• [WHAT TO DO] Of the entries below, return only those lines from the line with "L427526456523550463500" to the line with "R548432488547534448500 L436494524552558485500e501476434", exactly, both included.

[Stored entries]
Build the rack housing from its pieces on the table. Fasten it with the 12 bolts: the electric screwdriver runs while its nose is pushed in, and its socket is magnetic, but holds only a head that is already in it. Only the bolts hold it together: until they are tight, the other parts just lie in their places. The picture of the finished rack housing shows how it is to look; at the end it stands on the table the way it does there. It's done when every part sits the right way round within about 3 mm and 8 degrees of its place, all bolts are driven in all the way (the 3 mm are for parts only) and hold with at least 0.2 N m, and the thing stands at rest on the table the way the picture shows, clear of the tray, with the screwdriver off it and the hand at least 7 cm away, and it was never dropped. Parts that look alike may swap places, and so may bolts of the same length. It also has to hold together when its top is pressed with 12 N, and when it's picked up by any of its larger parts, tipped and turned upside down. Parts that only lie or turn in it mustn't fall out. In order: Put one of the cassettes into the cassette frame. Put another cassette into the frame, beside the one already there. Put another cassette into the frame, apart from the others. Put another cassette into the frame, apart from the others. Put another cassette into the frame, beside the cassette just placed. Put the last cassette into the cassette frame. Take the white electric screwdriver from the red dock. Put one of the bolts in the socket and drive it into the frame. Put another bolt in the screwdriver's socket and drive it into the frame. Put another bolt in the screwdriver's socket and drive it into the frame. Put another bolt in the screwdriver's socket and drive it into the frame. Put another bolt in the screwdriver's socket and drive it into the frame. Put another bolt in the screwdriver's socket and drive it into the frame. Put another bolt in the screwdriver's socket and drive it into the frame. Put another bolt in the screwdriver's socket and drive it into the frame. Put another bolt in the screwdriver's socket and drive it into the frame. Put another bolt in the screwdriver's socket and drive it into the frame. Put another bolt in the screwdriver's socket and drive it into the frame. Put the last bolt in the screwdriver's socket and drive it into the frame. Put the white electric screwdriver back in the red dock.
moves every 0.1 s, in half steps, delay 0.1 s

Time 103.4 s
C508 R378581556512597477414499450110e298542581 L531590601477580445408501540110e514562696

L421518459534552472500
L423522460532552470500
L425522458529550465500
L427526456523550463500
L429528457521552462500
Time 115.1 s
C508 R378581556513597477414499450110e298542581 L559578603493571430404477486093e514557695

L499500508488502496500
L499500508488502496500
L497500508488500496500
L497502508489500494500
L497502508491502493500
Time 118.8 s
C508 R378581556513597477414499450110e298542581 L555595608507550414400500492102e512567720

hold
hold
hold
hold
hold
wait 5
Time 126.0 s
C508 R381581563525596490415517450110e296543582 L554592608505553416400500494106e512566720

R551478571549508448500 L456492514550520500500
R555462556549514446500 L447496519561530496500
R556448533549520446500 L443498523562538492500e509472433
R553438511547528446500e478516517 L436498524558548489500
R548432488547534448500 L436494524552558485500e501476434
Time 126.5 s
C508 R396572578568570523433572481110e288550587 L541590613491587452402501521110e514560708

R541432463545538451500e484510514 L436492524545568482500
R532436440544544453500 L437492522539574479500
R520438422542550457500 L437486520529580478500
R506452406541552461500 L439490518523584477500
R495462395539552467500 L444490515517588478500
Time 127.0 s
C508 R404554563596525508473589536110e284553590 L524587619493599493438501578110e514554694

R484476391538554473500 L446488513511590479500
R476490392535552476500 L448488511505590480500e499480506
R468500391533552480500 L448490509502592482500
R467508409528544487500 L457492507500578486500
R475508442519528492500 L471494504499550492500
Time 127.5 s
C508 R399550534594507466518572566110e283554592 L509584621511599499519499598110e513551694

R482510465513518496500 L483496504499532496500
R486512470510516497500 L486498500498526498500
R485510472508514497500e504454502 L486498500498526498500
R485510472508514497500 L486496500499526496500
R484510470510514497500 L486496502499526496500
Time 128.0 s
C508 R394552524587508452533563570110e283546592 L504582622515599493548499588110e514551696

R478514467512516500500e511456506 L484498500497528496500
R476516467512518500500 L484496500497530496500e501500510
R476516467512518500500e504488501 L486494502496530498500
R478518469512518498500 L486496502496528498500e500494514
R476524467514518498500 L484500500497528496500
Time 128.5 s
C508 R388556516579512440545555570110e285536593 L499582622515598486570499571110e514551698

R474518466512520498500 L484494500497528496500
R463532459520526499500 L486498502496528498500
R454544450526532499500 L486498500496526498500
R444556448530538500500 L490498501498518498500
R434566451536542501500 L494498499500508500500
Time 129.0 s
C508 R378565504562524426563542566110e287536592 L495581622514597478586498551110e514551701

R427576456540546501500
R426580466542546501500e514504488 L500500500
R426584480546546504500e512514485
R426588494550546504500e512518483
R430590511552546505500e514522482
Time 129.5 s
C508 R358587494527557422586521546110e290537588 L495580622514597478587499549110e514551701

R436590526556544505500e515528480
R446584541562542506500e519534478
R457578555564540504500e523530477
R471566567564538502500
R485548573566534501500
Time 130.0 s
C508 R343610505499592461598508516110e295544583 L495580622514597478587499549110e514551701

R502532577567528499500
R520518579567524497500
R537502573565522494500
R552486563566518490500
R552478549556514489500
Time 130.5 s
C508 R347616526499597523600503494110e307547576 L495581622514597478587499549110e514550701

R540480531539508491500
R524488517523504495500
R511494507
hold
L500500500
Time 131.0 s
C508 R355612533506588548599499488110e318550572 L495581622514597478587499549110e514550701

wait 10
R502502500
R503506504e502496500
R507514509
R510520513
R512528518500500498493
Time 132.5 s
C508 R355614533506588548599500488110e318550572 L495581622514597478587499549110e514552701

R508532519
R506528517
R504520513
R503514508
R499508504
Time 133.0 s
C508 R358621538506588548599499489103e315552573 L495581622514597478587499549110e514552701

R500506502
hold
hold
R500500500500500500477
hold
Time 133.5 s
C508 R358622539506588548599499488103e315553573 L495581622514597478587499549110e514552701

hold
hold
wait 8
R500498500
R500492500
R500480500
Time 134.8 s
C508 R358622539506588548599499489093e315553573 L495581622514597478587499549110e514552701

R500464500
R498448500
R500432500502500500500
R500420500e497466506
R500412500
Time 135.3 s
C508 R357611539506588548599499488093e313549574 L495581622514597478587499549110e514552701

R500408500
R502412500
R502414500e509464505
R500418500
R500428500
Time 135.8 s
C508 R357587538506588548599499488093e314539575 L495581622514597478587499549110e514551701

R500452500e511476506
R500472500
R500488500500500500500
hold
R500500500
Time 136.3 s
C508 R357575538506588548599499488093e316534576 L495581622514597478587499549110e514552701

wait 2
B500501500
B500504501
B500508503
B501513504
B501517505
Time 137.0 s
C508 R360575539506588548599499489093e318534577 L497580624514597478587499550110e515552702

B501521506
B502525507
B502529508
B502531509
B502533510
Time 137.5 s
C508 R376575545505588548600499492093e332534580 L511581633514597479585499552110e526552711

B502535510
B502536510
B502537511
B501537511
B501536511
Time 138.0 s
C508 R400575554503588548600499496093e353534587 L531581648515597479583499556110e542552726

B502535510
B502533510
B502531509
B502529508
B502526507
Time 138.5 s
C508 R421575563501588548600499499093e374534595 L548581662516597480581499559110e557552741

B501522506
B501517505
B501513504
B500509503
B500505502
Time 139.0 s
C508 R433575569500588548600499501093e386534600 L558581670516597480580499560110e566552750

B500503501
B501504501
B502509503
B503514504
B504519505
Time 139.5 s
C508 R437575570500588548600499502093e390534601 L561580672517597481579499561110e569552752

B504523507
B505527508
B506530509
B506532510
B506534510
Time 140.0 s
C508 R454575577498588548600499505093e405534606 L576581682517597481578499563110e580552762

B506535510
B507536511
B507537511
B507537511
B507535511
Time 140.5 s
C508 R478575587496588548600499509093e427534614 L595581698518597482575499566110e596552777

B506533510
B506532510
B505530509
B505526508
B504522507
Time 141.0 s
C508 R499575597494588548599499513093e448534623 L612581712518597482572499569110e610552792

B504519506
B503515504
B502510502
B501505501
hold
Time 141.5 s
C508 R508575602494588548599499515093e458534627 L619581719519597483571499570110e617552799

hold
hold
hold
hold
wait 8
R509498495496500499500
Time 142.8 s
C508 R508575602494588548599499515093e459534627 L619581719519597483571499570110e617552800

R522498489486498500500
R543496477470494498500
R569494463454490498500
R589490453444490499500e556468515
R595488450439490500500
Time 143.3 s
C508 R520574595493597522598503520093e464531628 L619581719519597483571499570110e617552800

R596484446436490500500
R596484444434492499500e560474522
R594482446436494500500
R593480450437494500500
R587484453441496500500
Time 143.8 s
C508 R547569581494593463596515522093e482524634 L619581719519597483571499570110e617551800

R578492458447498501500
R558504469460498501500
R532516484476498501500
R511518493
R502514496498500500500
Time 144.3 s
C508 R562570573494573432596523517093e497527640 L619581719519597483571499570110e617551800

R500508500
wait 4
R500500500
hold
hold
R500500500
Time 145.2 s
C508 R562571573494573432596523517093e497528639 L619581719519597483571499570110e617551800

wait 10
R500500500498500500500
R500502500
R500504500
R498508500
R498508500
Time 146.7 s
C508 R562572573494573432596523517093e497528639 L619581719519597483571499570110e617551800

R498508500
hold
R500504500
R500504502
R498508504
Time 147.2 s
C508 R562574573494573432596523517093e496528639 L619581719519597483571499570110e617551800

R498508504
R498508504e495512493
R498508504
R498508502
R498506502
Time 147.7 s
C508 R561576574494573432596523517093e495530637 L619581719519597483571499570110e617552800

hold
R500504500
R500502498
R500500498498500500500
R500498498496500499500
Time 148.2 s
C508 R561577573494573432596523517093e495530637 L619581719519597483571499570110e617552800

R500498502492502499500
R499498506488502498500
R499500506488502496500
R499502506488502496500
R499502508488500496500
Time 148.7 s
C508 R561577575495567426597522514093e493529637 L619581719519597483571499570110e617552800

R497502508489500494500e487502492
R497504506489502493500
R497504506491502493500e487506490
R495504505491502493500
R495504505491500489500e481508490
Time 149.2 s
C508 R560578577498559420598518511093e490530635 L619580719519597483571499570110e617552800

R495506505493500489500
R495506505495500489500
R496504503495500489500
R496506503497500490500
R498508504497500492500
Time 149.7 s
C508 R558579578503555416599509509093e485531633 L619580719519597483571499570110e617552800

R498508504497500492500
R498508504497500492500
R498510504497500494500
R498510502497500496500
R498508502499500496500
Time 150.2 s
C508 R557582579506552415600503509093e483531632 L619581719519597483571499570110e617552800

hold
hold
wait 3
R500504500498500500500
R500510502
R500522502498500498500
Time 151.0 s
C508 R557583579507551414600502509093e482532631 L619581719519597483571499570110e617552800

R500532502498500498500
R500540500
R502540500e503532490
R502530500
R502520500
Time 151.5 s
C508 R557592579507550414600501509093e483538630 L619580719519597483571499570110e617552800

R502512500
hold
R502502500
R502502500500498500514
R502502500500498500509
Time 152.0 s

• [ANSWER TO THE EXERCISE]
L427526456523550463500
L429528457521552462500
Time 115.1 s
C508 R378581556513597477414499450110e298542581 L559578603493571430404477486093e514557695

L499500508488502496500
L499500508488502496500
L497500508488500496500
L497502508489500494500
L497502508491502493500
Time 118.8 s
C508 R378581556513597477414499450110e298542581 L555595608507550414400500492102e512567720

hold
hold
hold
hold
hold
wait 5
Time 126.0 s
C508 R381581563525596490415517450110e296543582 L554592608505553416400500494106e512566720

R551478571549508448500 L456492514550520500500
R555462556549514446500 L447496519561530496500
R556448533549520446500 L443498523562538492500e509472433
R553438511547528446500e478516517 L436498524558548489500
R548432488547534448500 L436494524552558485500e501476434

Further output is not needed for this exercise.